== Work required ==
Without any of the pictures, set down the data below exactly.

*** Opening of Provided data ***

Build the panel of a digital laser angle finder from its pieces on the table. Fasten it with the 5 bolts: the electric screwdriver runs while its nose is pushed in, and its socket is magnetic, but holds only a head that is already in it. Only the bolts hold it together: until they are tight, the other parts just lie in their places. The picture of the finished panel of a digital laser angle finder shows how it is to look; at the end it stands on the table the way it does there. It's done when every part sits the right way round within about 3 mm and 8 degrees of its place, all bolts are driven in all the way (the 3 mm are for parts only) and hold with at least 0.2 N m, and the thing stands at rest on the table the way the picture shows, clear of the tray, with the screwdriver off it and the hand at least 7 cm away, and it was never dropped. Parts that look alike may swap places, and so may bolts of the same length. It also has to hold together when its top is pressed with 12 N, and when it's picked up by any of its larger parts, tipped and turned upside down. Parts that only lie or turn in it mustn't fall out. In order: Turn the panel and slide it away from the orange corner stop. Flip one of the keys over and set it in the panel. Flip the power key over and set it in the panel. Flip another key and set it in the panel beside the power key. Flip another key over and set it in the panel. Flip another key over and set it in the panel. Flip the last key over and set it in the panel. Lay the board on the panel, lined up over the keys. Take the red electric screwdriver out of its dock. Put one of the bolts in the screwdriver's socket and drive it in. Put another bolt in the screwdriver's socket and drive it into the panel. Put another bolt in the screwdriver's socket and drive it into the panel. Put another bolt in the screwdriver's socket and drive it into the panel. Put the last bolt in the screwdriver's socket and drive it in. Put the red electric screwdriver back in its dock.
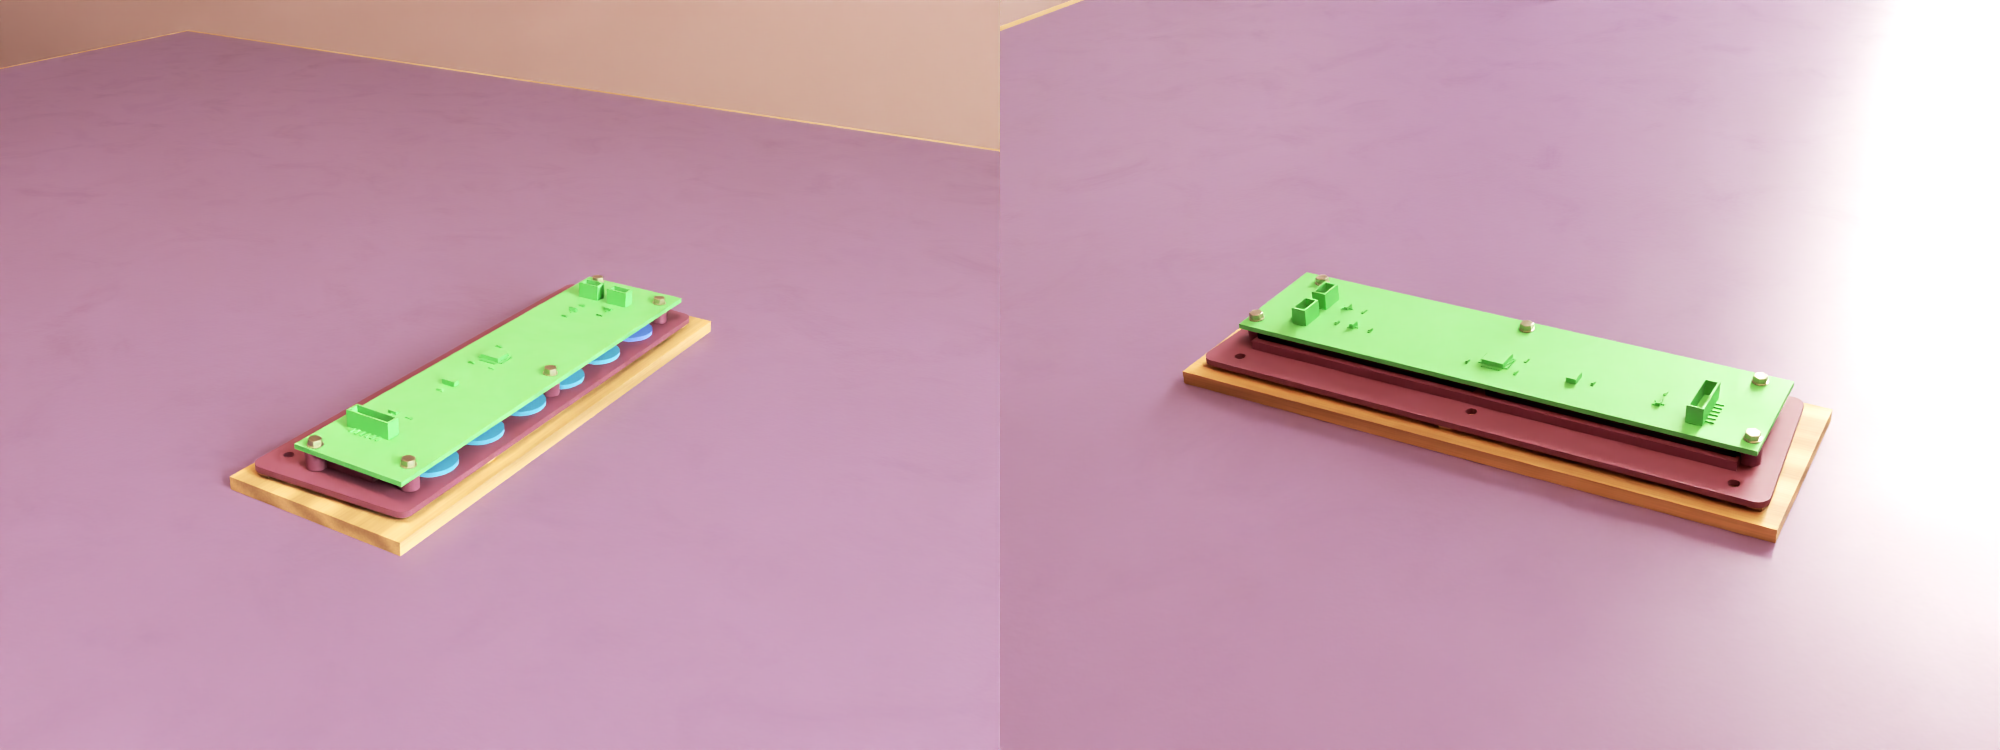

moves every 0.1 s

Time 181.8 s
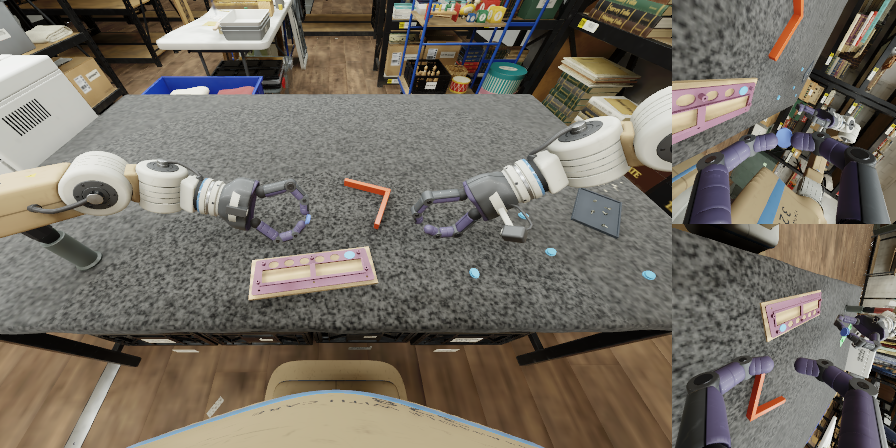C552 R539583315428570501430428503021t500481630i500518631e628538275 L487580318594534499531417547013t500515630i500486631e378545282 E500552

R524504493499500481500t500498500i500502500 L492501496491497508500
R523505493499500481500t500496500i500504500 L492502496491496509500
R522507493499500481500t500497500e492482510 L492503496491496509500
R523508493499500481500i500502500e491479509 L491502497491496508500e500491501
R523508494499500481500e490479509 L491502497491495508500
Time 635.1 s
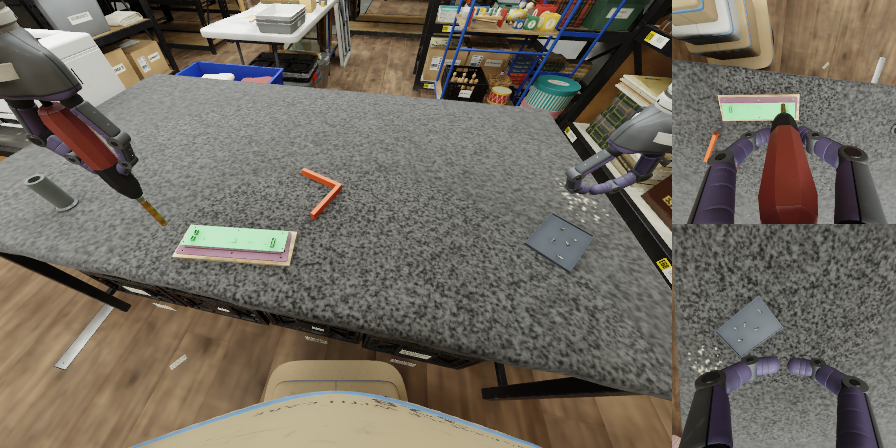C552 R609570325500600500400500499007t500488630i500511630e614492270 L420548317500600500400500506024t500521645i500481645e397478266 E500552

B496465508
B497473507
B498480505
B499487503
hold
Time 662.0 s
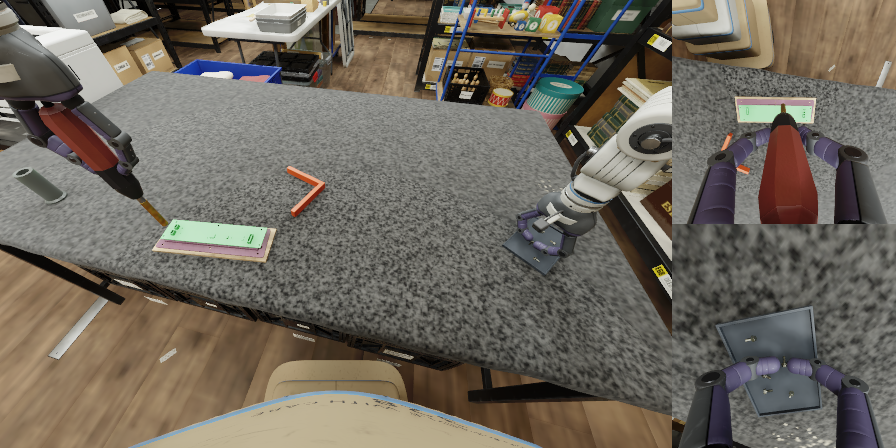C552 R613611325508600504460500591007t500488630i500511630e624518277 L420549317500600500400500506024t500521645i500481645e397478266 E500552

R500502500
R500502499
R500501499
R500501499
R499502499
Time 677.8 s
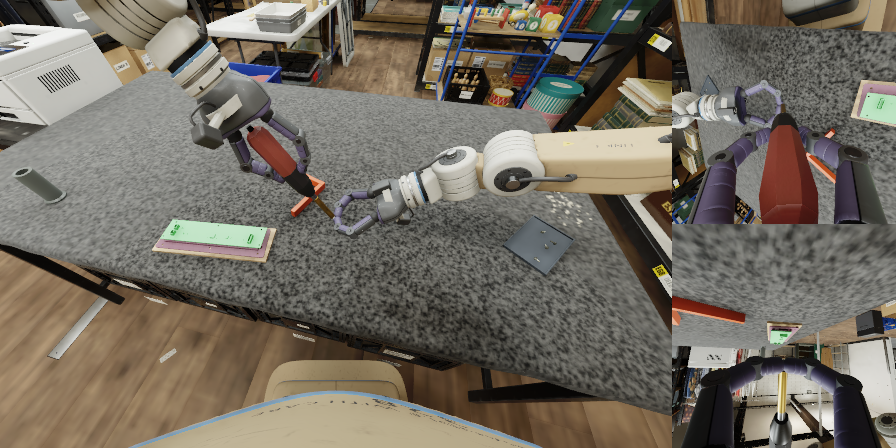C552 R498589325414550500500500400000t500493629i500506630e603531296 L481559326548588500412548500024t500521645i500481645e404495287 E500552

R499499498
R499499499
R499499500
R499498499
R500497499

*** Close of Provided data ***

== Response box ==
Build the panel of a digital laser angle finder from its pieces on the table. Fasten it with the 5 bolts: the electric screwdriver runs while its nose is pushed in, and its socket is magnetic, but holds only a head that is already in it. Only the bolts hold it together: until they are tight, the other parts just lie in their places. The picture of the finished panel of a digital laser angle finder shows how it is to look; at the end it stands on the table the way it does there. It's done when every part sits the right way round within about 3 mm and 8 degrees of its place, all bolts are driven in all the way (the 3 mm are for parts only) and hold with at least 0.2 N m, and the thing stands at rest on the table the way the picture shows, clear of the tray, with the screwdriver off it and the hand at least 7 cm away, and it was never dropped. Parts that look alike may swap places, and so may bolts of the same length. It also has to hold together when its top is pressed with 12 N, and when it's picked up by any of its larger parts, tipped and turned upside down. Parts that only lie or turn in it mustn't fall out. In order: Turn the panel and slide it away from the orange corner stop. Flip one of the keys over and set it in the panel. Flip the power key over and set it in the panel. Flip another key and set it in the panel beside the power key. Flip another key over and set it in the panel. Flip another key over and set it in the panel. Flip the last key over and set it in the panel. Lay the board on the panel, lined up over the keys. Take the red electric screwdriver out of its dock. Put one of the bolts in the screwdriver's socket and drive it in. Put another bolt in the screwdriver's socket and drive it into the panel. Put another bolt in the screwdriver's socket and drive it into the panel. Put another bolt in the screwdriver's socket and drive it into the panel. Put the last bolt in the screwdriver's socket and drive it in. Put the red electric screwdriver back in its dock.

moves every 0.1 s

Time 181.8 s
C552 R539583315428570501430428503021t500481630i500518631e628538275 L487580318594534499531417547013t500515630i500486631e378545282 E500552

R524504493499500481500t500498500i500502500 L492501496491497508500
R523505493499500481500t500496500i500504500 L492502496491496509500
R522507493499500481500t500497500e492482510 L492503496491496509500
R523508493499500481500i500502500e491479509 L491502497491496508500e500491501
R523508494499500481500e490479509 L491502497491495508500
Time 635.1 s
C552 R609570325500600500400500499007t500488630i500511630e614492270 L420548317500600500400500506024t500521645i500481645e397478266 E500552

B496465508
B497473507
B498480505
B499487503
hold
Time 662.0 s
C552 R613611325508600504460500591007t500488630i500511630e624518277 L420549317500600500400500506024t500521645i500481645e397478266 E500552

R500502500
R500502499
R500501499
R500501499
R499502499
Time 677.8 s
C552 R498589325414550500500500400000t500493629i500506630e603531296 L481559326548588500412548500024t500521645i500481645e404495287 E500552

R499499498
R499499499
R499499500
R499498499
R500497499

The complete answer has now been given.